The radical nature of Mary’s word in response to God appears not only in the terrible intensity of Good Friday but also in the quiet peace of Holy Saturday. Through her word we have endeavoured to consider the creedal elements of human redemption. The crucified Christ dies and is buried. Holy Saturday reflects on the grave and death of Christ. In way, everything is at peace since all that belongs to the overcoming of all that separates God and man has been accomplished on the Cross. “It is finished,” as Jesus says in John’s account of the Passion.
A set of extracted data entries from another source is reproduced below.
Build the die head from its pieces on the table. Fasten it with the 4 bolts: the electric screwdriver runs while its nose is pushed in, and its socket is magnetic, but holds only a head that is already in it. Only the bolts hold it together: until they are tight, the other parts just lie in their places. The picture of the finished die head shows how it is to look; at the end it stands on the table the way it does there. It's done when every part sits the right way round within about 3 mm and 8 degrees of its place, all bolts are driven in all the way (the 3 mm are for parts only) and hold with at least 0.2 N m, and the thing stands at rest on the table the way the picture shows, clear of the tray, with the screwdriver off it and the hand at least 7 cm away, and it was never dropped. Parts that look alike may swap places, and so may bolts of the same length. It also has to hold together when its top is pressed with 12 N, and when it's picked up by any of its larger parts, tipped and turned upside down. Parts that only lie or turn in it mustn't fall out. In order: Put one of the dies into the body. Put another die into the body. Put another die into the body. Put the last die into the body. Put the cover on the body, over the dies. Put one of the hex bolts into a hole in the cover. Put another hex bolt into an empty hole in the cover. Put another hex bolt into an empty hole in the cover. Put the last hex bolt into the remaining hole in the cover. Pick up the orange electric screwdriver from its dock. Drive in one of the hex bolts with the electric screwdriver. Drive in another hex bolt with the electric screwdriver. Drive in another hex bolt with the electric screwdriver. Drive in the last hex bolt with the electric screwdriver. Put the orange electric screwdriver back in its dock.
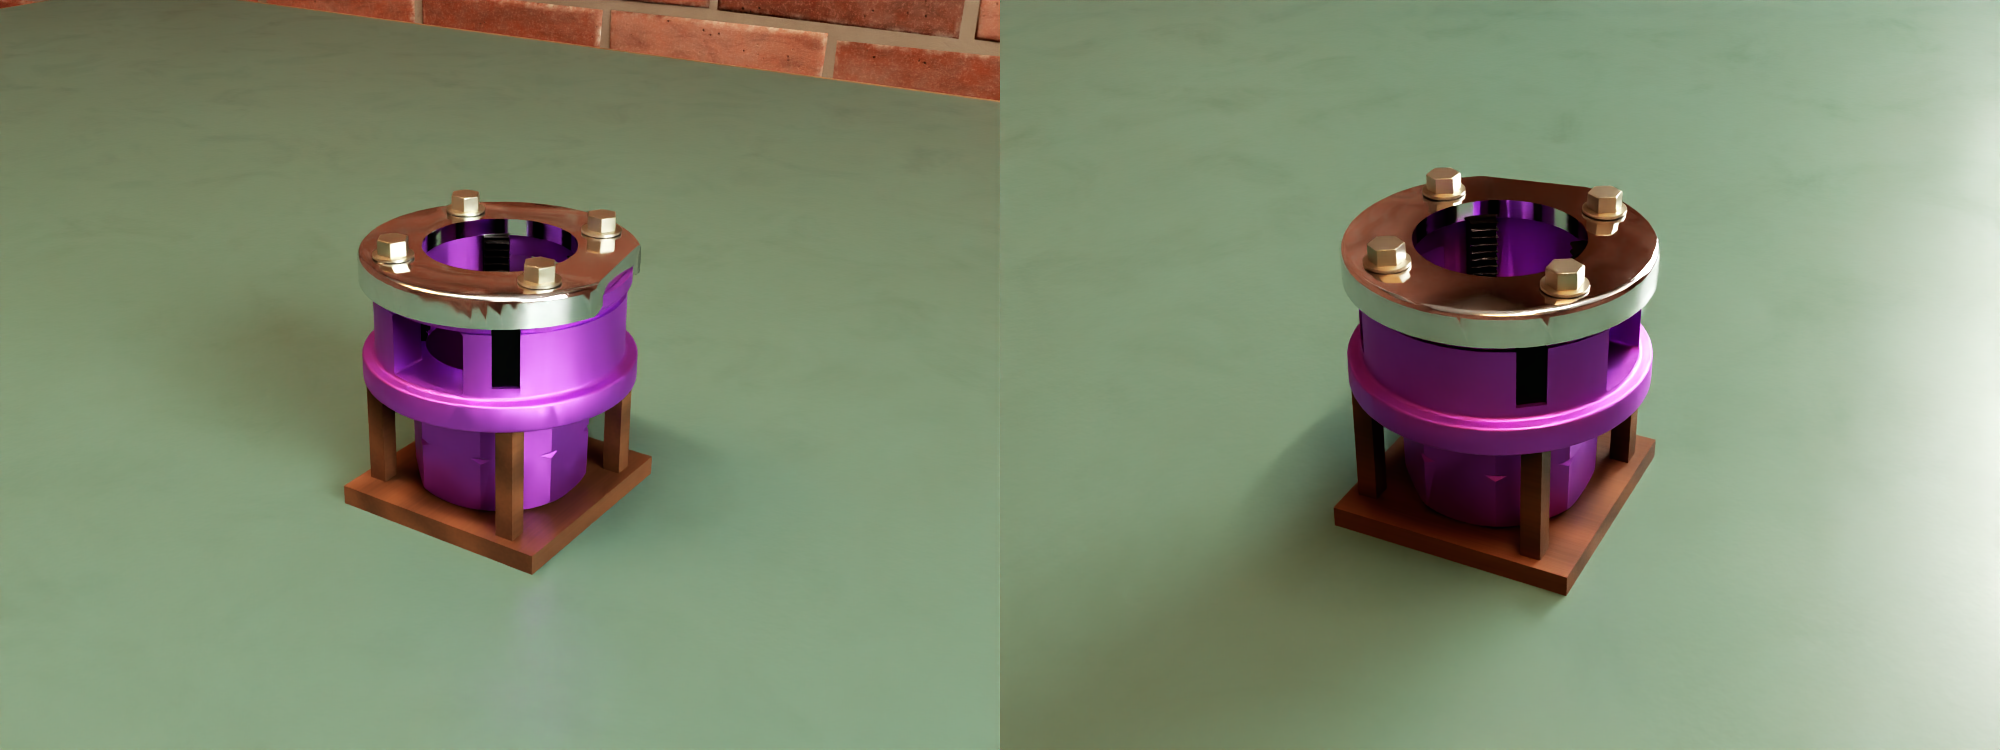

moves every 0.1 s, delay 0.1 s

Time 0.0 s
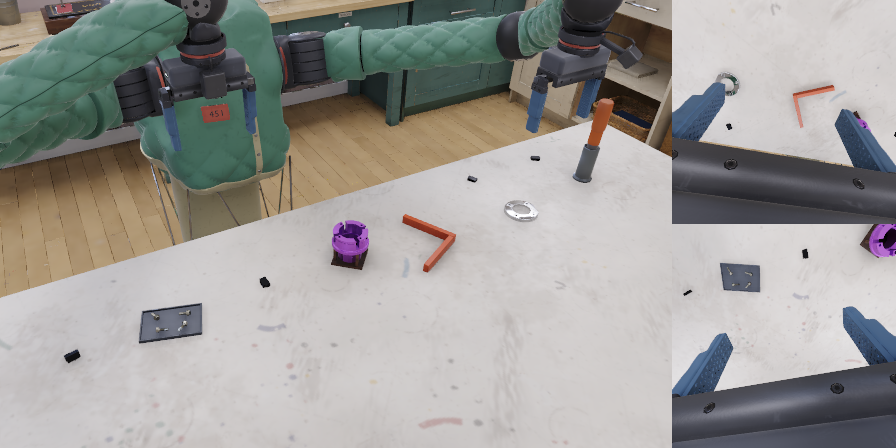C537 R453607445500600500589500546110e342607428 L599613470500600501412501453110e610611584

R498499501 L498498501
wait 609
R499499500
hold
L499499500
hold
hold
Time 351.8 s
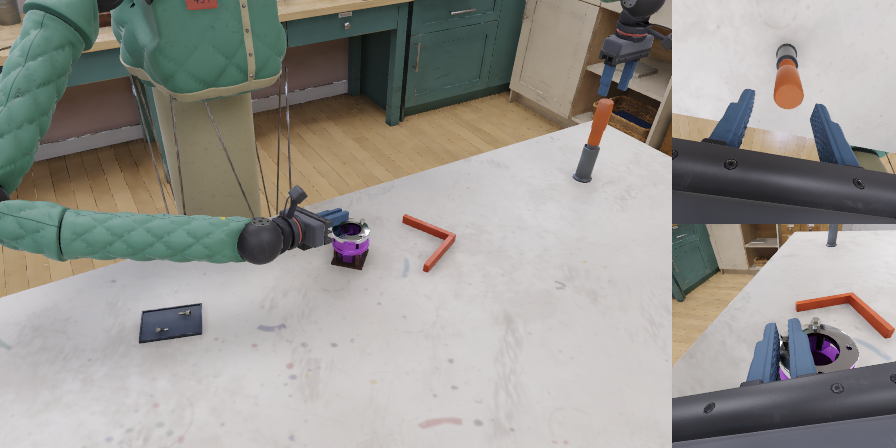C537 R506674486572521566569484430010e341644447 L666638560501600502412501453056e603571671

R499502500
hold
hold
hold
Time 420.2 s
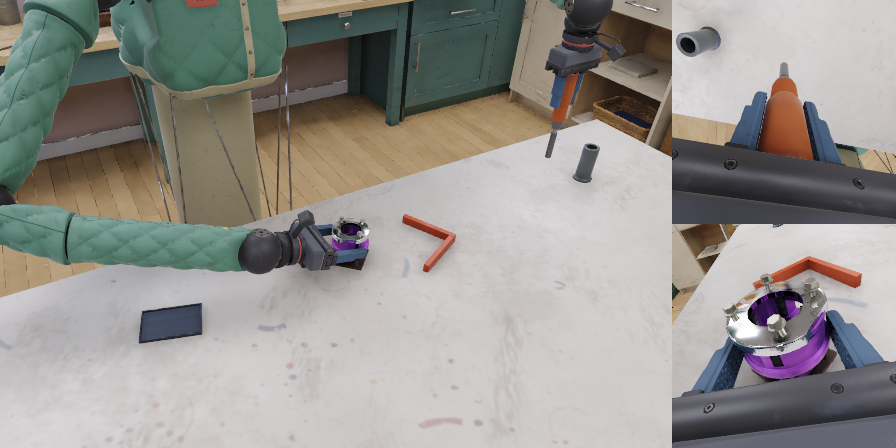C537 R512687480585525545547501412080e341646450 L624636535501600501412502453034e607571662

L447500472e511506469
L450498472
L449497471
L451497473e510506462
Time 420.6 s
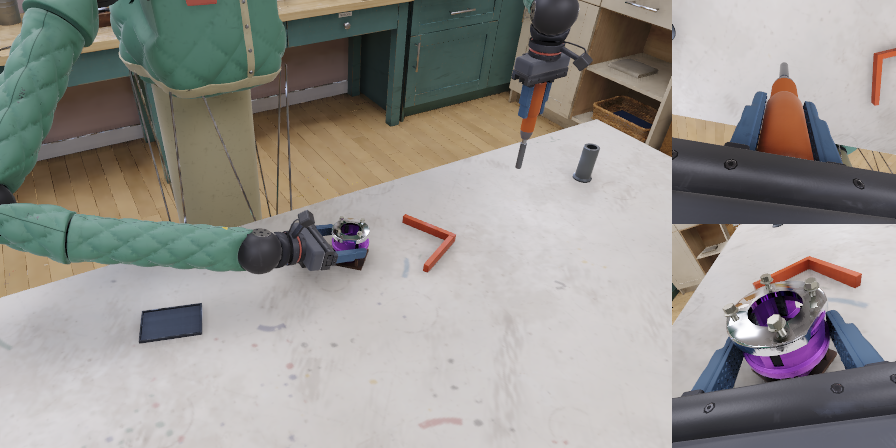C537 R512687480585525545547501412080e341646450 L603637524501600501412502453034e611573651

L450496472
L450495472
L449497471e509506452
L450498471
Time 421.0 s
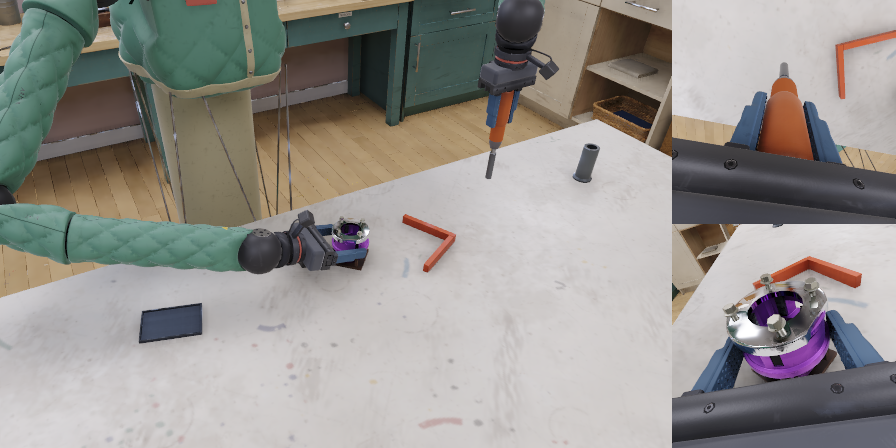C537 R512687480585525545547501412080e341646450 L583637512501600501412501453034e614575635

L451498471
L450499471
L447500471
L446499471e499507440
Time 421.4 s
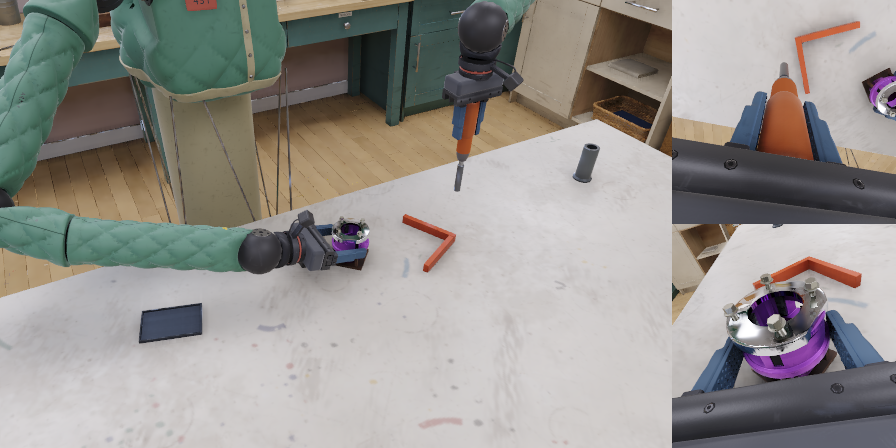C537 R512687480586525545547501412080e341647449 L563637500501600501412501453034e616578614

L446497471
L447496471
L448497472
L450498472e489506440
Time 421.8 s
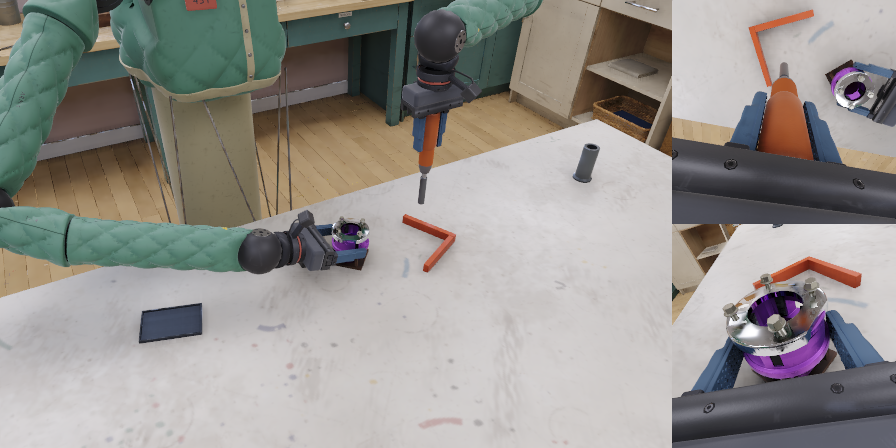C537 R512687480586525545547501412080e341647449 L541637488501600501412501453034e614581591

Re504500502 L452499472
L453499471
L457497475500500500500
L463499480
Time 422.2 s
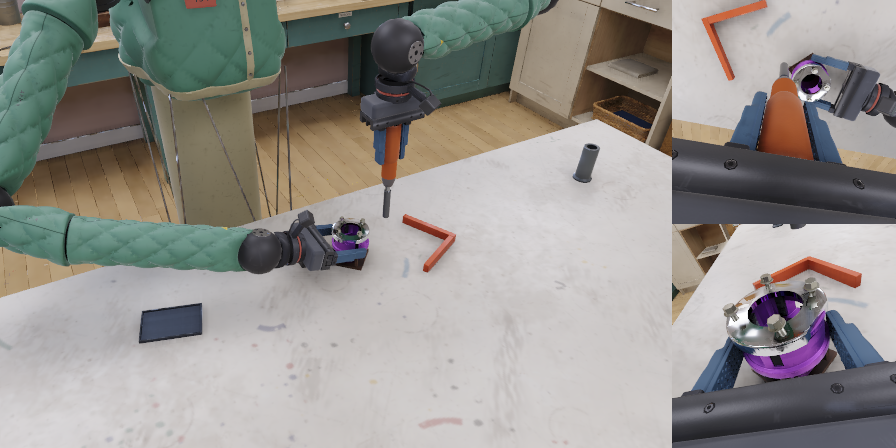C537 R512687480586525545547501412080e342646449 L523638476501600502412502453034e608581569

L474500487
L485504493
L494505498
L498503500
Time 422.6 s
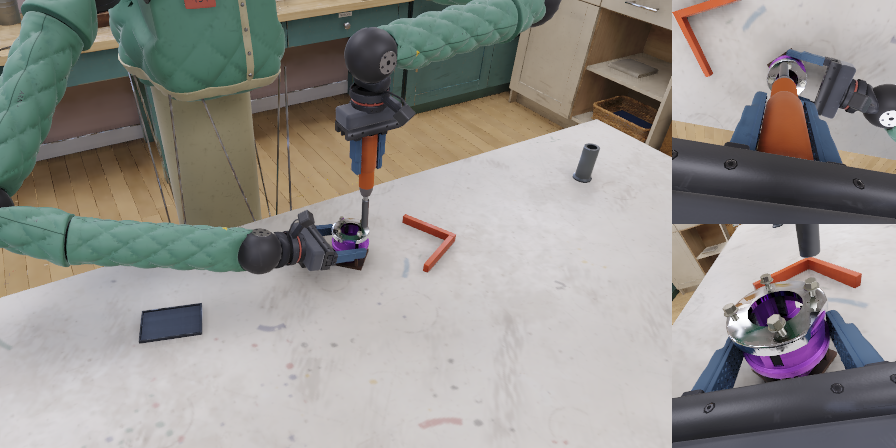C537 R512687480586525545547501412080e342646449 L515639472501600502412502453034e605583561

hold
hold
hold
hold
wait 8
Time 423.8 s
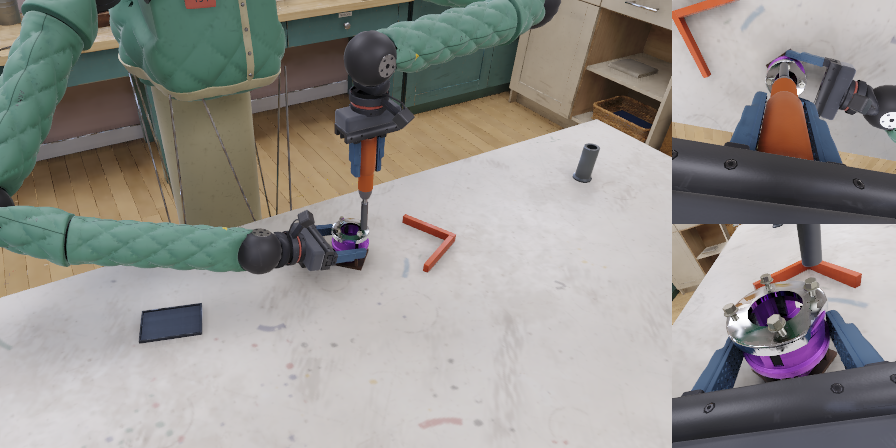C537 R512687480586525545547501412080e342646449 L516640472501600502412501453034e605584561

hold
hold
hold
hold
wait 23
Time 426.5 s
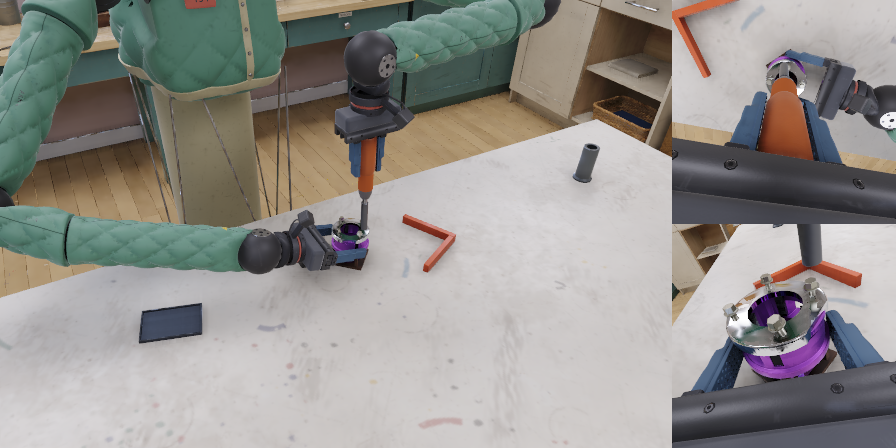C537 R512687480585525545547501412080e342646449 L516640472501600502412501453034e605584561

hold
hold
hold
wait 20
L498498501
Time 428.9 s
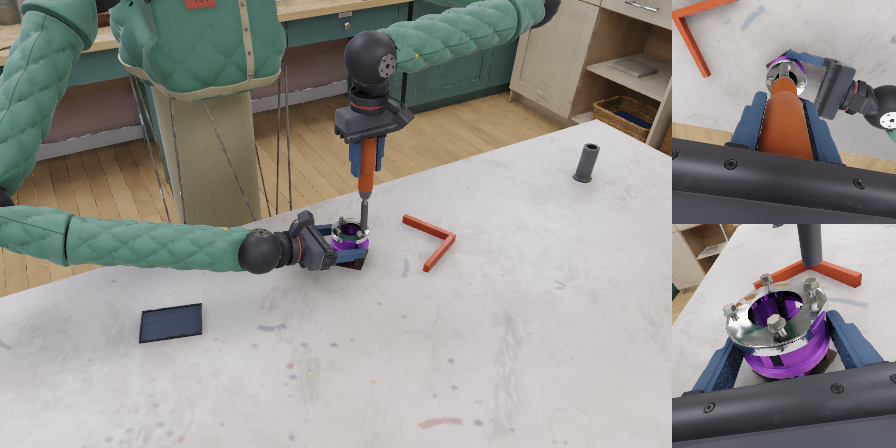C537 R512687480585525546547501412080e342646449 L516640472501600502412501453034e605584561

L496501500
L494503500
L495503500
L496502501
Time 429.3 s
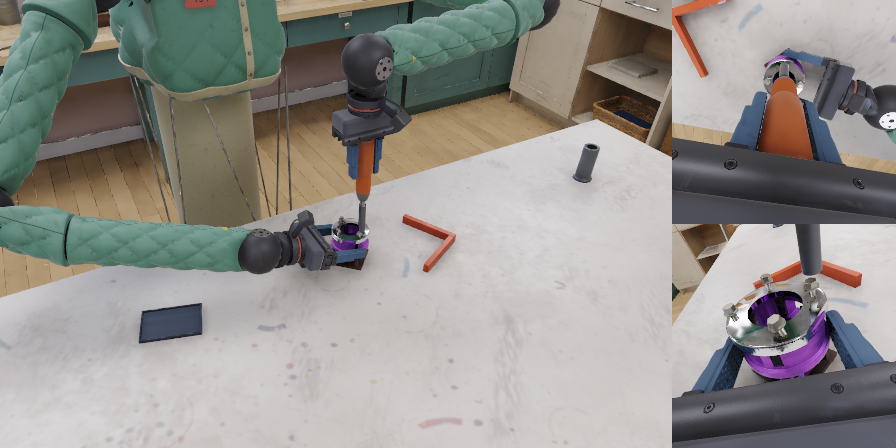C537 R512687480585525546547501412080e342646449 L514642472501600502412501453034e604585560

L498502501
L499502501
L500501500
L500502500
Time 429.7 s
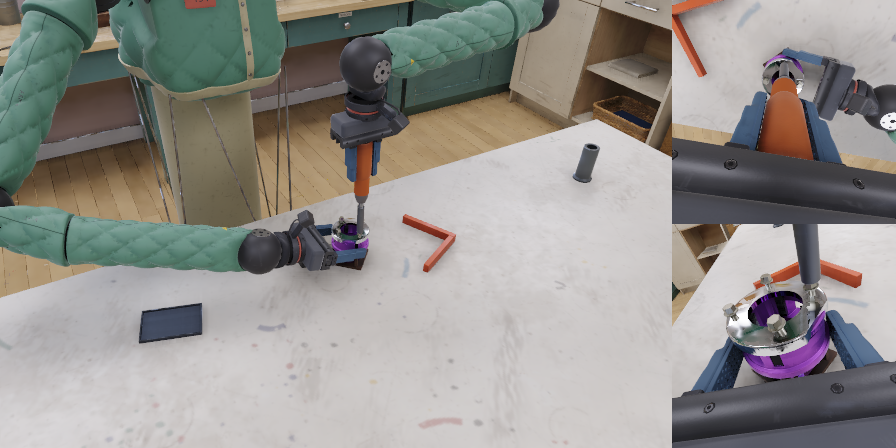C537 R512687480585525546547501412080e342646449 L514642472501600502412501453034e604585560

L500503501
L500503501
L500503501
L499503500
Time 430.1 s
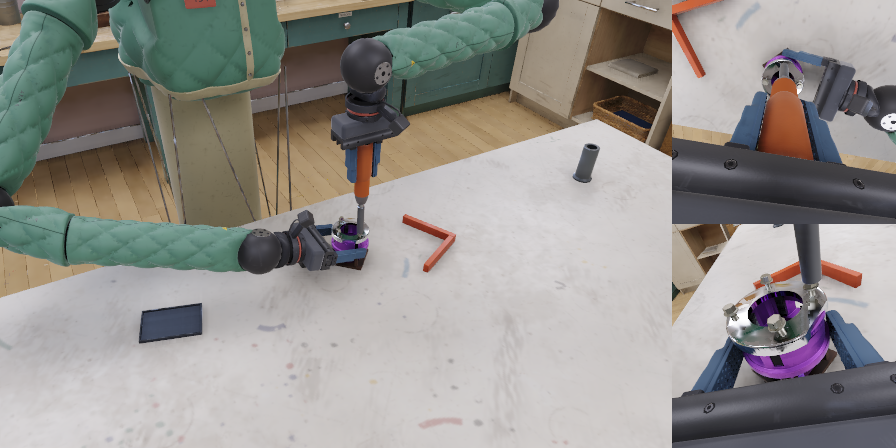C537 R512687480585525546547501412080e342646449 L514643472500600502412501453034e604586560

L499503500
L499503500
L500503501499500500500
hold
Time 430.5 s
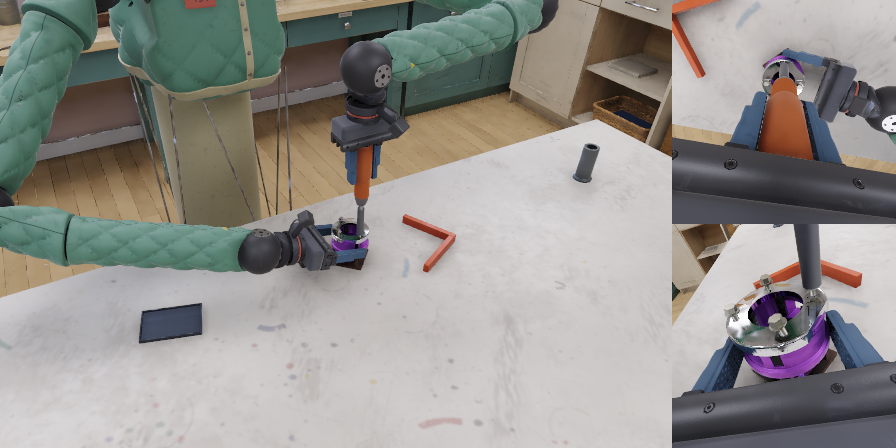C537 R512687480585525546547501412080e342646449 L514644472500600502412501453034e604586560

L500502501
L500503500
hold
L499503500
But there is one further creedal element that belongs to the Passion and which is a further consequence of Mary’s ‘yes’ to God. It is the Descent into Hell. The readings on Holy Saturday take us to the grave but they also present to us this arresting idea and image of Christ “[going] and preach[ing] unto the spirits in prison,” as the Epistle reading from 1 Peter 3 puts it, and of the radical nature of “the blood of the covenant” which “will set your captives free from the waterless pit,” bringing salvation to the “prisoners of hope,” as Zechariah suggests. And as the Mattins lesson from 1 Peter 2 suggests, not only are we healed by his wounds but we are “returned unto the shepherd and bishop of our souls.” The radical nature of that returned is represented to us on this day and in ways that relate directly to Mary’s ‘yes’.